5) Высокая рекомбиногенность мутантного белка RecA D112R обеспечивается повышенной скоростью инициирования синаптазной реакции.
Научная новизна и практическая ценность работы. Выявлено влияние точечных аминокислотных замен в области мономер-мономерного взаимодействия белка RecA на его рекомбинационные свойства. Исследованы пути нормализации рекомбинационной активности белка RecA D112R в клетках Е. coli. Впервые охарактеризованы биохимические свойства белка RecA D112R, как наиболее рекомбиногенного из всех белков RecA, изученных к настоящему времени. Обнаружена повышенная активность белка RecA D112R в процессе вытеснения белков SSB и F'SSB с онДНК, а также в реакции расплетания вторичных структур на онДНК. Обнаружена устойчивость онДНК -зависимой АТФазной активности белка RecA D112R к действию таких негативных регуляторов рекомбинации, как белки PsiB и RecX. Предложена усовершенствованная модель регуляции филамента RecA белком RecX, в рамках которой элонгация филамента RecA вдоль онДНК блокируется белком RecX на участке онДНК, расположенном за пределами филамента. Обнаружен новый путь повышения рекомбиногенности белка RecA за счет увеличения его синаптазной активности.

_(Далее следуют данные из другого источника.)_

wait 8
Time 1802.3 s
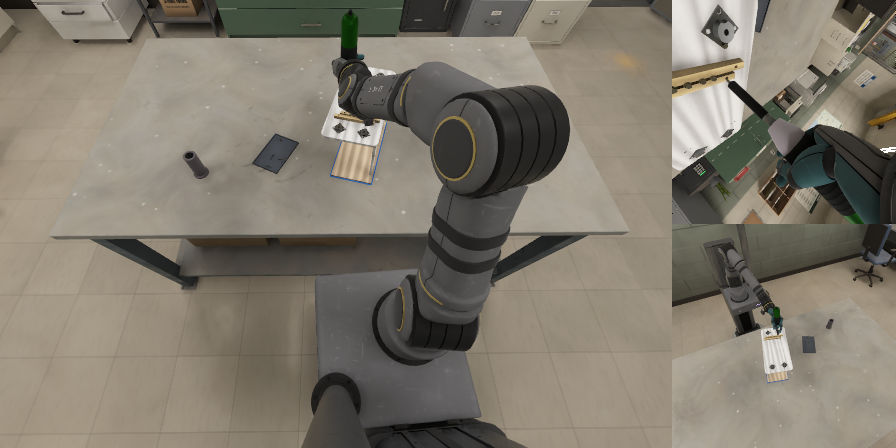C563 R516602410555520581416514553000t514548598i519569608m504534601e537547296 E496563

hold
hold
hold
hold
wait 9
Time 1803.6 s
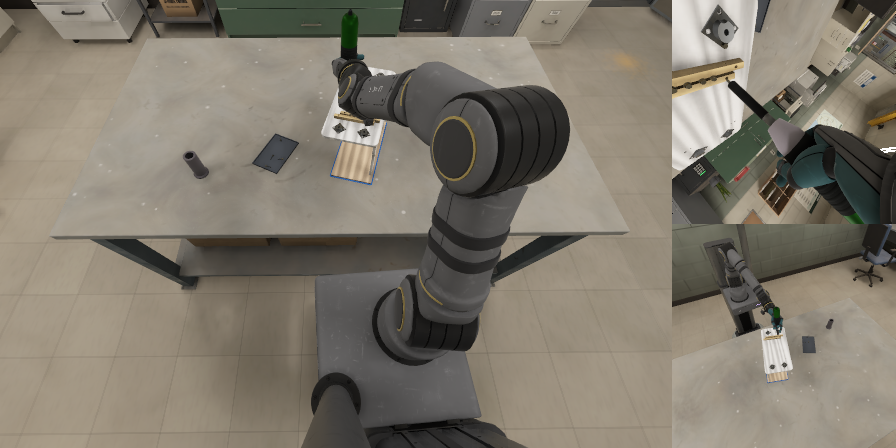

Теоретическое и практическое значение работы. Проведенное исследование относится к числу фундаментальных, оно расширяет наши представления о молекулярном механизме гомологической рекомбинации. Вместе с тем, подобные исследования имеют и прикладное значение: белок RecA D112R может быть использован в роли гомологичной рекомбиназы, введение которой в клетки млекопитающих может существенно активировать рекомбинацию в клетках высших и обеспечить замену участка гена при мишенной рекомбинации.

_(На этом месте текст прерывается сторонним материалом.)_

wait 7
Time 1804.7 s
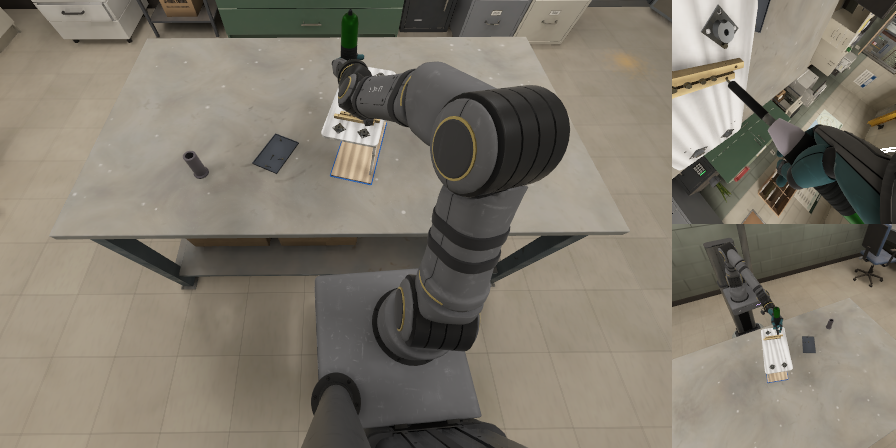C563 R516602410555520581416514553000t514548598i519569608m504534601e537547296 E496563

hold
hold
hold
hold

Белок RecA из Е. coli использовался в биотехнологии, однако широкое применение нашли только несколько технологий, использующих RecA, в то время как многочисленные попытки использования RecA в области генетической инженерии имели ограниченный успех. Рекомбинационная активность RecA в клетках Е. coli дикого типа может зависеть от функций множества регуляторных белков, присутствие которых, по-видимому, не слишком легко обеспечить в экспериментах, направленных на модификацию генома эукариот. Использование в биотехнологии мутантных белков RecA с точечными заменами, усиливающими одну или более функций RecA, может привести к продуктивному использованию рекомбинационного потенциала этого белка.

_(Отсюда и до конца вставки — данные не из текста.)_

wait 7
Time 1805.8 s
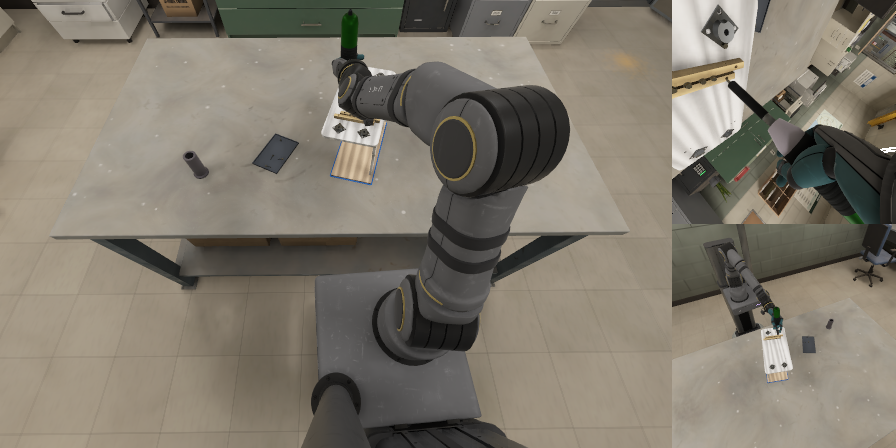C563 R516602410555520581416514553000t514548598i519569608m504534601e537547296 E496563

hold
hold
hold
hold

Апробация работы. Материалы диссертации докладывались на XI, XII и XIV Международных школах-конференциях молодых ученых "Биология - наука XXI века" (Пущино, 2007, 2008 и 2010 гг.), на семинарах политехнического симпозиума «Молодые ученые -промышленности Северо-Западного региона» (Санкт-Петербург, 2005, 2006 и 2010 гг.), на II
научной конференции «Молекулярная генетика, биофизика и медицина» (Бреслеровские чтения-
II) (Санкт-Петербург, 2006), на Всероссийском форуме студентов, аспирантов и молодых ученых «Наука и инновации в технических университетах» (Санкт-Петербург, 2008) и «Russian-Swiss Workshop on Regulation of genome stability by DNA replication and repair» (Санкт-Петербург, 2010).
Структура и объем работы. Диссертационная работа изложена на 118 страницах машинописного текста и состоит из введения, обзора литературы, описания материалов и методов исследования, экспериментальных результатов и их обсуждения, выводов, заключения и списка литературы, содержащего 228 источников. Иллюстративный материал содержит 28 рисунков и 6 таблиц.